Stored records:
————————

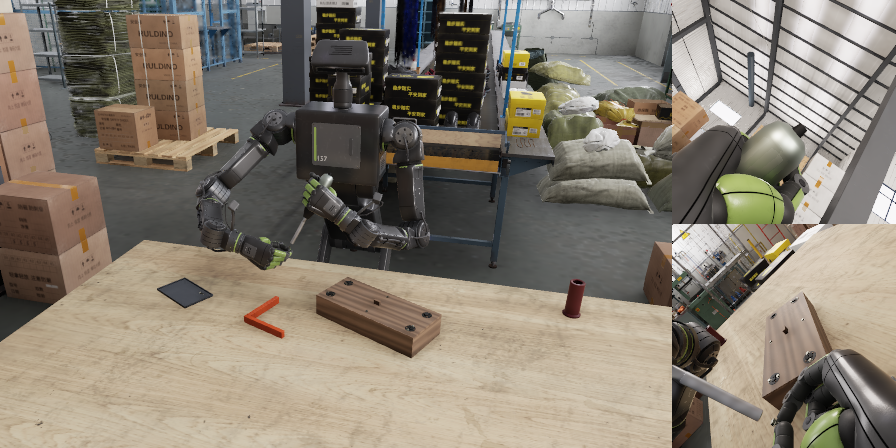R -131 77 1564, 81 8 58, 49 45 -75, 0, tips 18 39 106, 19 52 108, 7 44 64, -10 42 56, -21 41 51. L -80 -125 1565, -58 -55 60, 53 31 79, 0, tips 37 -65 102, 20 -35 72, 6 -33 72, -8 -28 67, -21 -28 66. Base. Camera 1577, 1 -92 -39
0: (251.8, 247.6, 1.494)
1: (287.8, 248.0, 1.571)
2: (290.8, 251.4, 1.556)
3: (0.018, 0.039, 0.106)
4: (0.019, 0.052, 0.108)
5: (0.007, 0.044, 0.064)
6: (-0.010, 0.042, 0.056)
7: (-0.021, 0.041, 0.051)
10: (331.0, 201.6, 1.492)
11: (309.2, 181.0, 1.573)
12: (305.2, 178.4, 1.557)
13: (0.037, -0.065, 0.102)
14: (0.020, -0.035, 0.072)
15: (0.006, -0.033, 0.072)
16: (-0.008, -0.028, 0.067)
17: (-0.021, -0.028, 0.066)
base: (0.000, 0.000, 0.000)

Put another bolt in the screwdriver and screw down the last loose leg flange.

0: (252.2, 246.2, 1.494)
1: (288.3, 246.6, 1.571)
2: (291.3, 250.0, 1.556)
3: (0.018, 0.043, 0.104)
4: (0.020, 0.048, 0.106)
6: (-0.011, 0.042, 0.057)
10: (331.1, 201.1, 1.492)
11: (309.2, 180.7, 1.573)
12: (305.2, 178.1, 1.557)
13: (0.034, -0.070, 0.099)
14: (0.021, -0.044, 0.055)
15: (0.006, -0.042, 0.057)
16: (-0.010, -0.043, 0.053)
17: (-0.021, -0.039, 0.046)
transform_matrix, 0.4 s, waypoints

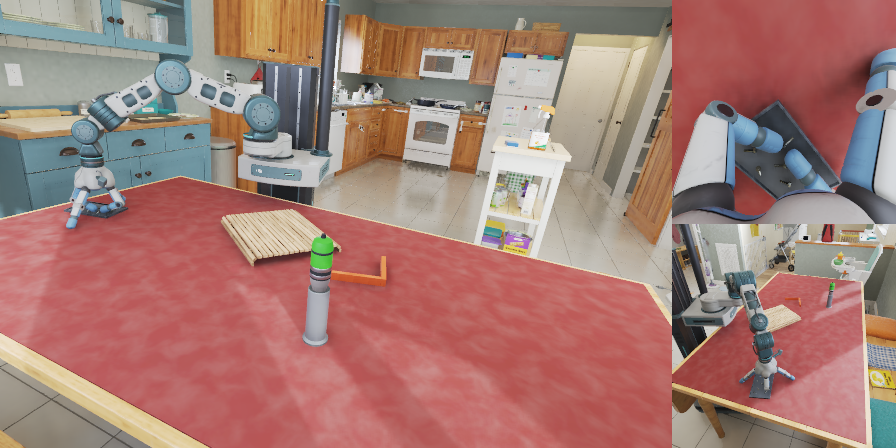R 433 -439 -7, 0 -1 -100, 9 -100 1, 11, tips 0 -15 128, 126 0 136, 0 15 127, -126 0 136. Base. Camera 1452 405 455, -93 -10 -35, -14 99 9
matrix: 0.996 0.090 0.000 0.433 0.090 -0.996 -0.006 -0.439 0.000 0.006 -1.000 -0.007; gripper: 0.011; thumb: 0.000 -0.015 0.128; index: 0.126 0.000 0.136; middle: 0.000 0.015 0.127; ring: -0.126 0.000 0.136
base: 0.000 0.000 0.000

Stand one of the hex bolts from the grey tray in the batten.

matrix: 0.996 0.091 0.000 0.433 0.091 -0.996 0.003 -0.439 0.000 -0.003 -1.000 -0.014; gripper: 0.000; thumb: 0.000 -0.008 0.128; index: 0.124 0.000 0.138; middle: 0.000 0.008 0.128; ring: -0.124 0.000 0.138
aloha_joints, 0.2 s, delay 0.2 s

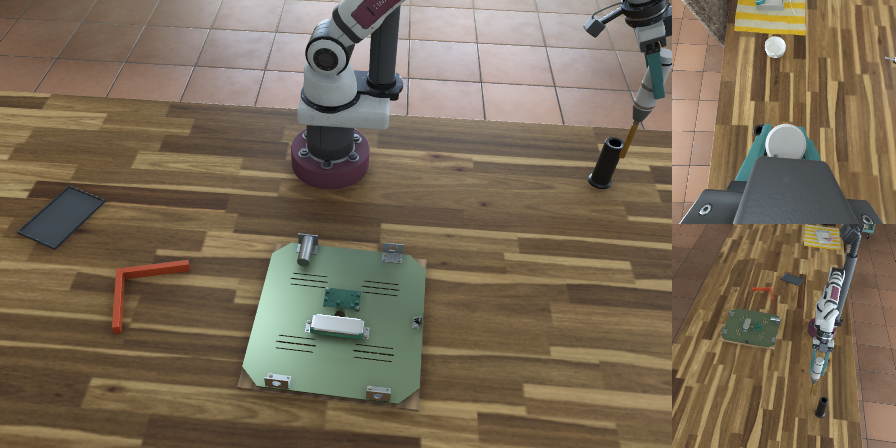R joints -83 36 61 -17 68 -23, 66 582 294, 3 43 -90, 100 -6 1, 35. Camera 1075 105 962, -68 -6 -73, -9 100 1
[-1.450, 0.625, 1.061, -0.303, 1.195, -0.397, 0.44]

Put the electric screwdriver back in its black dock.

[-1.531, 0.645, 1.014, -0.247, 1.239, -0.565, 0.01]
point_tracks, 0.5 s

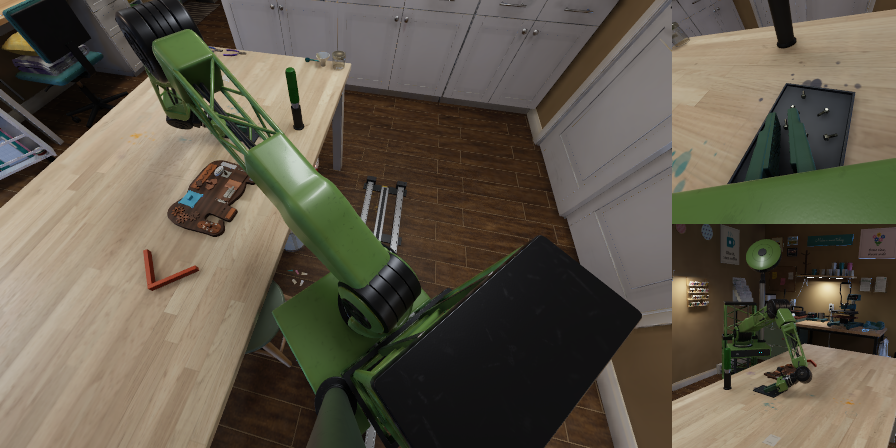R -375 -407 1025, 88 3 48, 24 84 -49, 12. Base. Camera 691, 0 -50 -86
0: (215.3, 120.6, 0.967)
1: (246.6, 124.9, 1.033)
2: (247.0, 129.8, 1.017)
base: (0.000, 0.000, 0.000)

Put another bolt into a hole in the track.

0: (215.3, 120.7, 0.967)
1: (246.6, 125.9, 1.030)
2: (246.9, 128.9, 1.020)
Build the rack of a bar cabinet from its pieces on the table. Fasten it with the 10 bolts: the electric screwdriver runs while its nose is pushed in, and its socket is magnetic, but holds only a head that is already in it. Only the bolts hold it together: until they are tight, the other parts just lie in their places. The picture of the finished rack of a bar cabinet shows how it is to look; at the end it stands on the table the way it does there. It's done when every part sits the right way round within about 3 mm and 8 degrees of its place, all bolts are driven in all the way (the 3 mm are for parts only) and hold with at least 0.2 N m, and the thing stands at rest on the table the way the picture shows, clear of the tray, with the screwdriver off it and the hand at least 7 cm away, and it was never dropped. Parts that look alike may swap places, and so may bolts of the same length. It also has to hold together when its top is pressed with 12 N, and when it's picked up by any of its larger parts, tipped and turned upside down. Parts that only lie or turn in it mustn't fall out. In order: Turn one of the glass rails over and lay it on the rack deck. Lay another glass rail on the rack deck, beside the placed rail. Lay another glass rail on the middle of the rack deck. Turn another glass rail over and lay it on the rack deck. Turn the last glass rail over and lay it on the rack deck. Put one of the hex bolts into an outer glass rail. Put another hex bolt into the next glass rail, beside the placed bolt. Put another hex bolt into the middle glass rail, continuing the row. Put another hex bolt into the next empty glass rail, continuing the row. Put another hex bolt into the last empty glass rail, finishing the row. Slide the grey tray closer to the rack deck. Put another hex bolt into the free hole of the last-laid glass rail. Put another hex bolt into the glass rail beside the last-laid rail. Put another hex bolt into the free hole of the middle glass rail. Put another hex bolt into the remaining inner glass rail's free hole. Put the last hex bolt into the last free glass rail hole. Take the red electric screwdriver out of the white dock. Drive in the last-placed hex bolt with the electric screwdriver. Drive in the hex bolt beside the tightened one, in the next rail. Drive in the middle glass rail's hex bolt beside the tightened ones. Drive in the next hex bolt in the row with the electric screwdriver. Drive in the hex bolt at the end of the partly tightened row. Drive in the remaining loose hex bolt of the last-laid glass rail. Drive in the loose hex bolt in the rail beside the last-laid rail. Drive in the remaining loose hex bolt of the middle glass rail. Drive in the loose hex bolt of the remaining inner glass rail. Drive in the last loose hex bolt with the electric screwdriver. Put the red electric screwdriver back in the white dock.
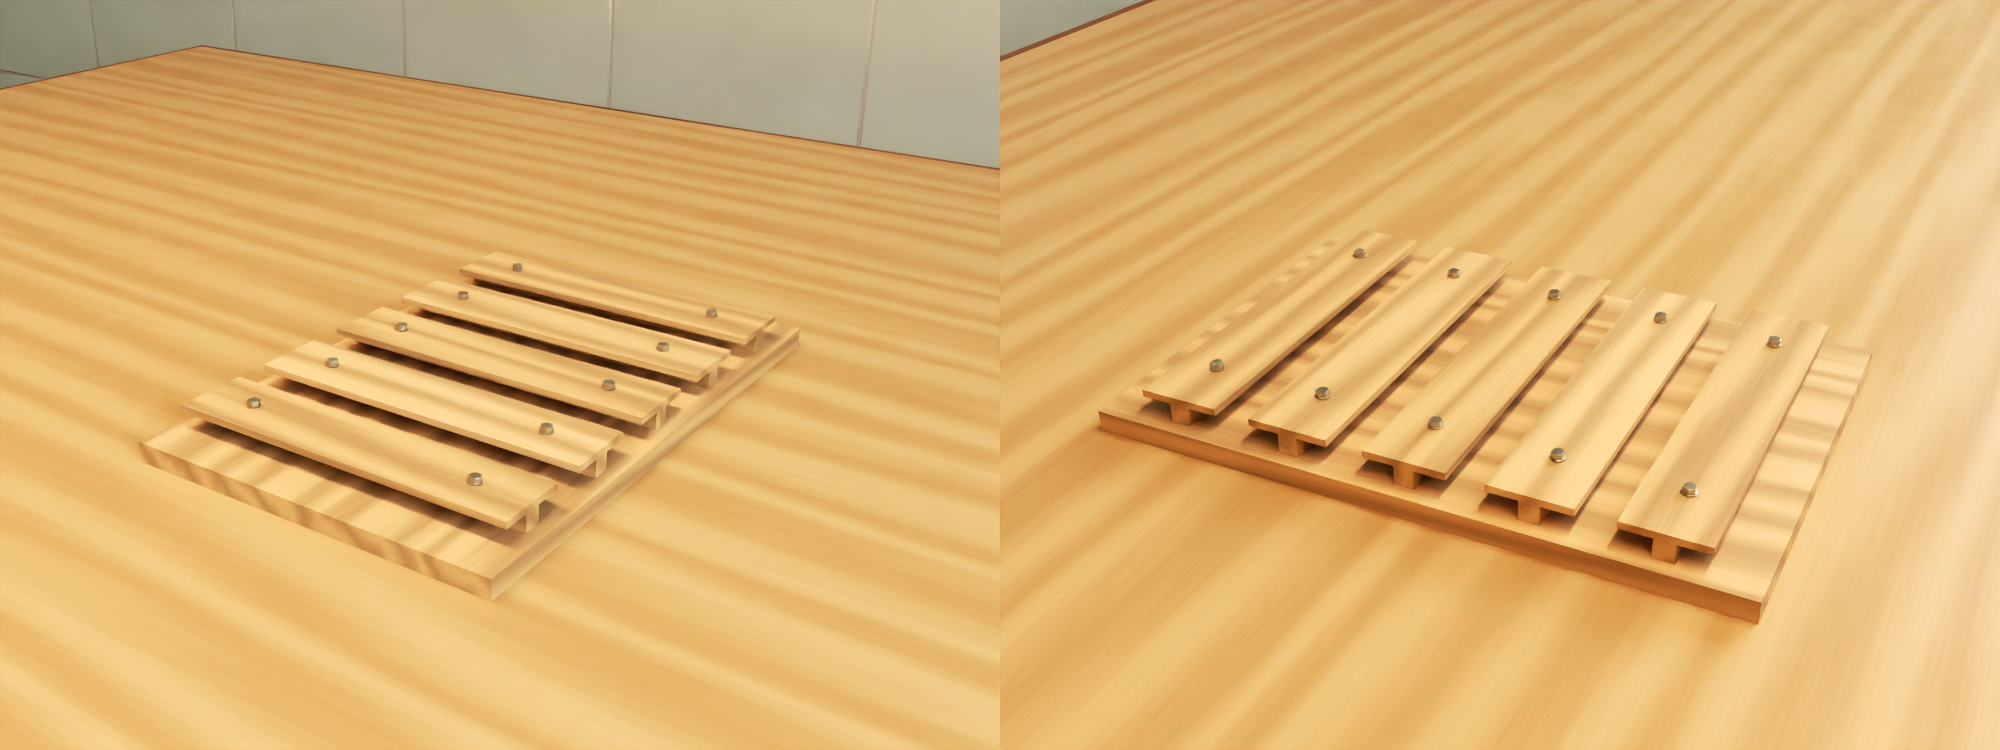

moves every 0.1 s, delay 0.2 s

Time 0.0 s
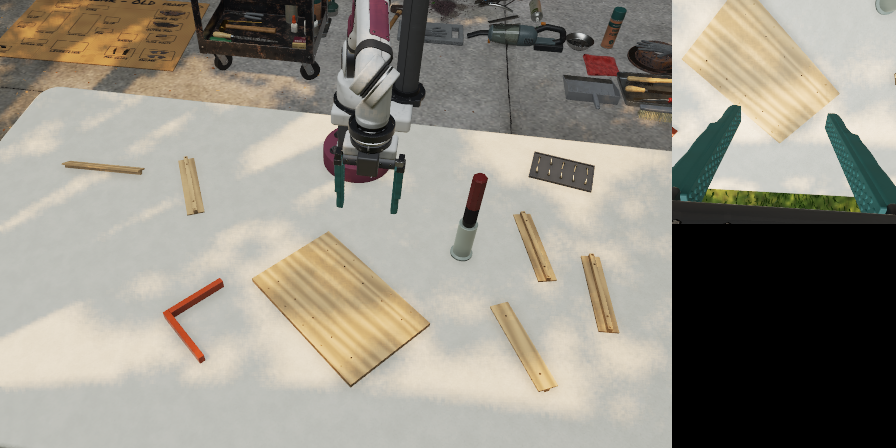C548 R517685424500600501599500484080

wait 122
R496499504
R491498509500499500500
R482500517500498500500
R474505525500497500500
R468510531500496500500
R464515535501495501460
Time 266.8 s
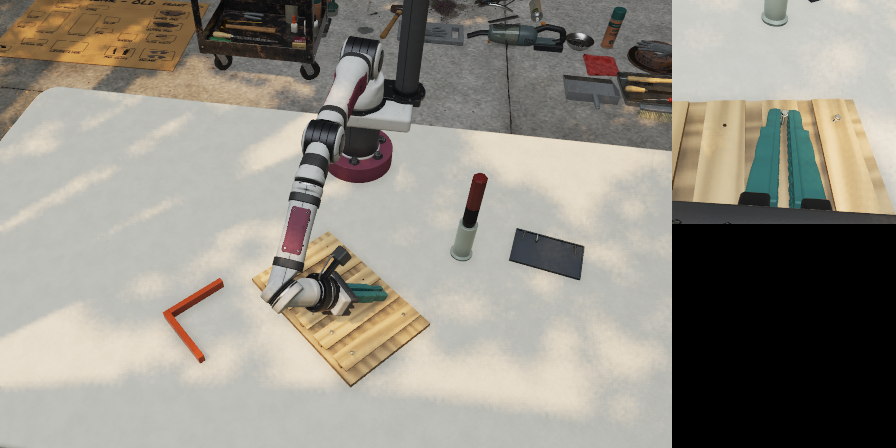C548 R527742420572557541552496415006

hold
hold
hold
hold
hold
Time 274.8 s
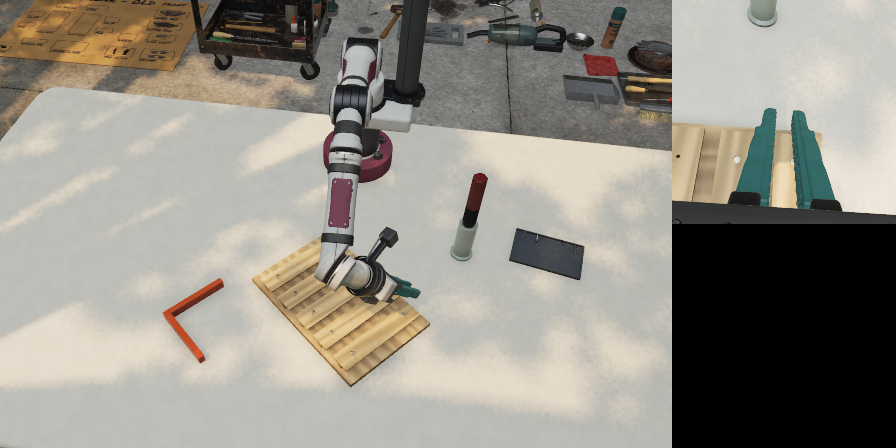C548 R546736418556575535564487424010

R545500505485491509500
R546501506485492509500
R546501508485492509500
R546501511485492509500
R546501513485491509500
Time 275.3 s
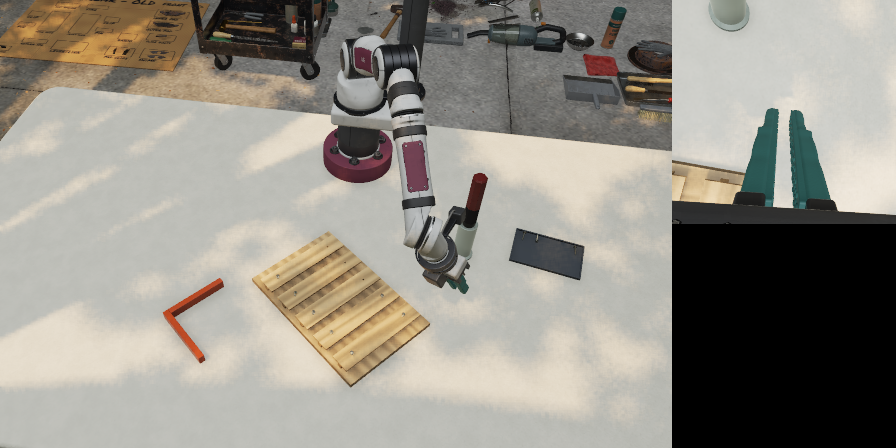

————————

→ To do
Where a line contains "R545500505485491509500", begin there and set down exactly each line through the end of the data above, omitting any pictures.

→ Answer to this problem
R545500505485491509500
R546501506485492509500
R546501508485492509500
R546501511485492509500
R546501513485491509500
Time 275.3 s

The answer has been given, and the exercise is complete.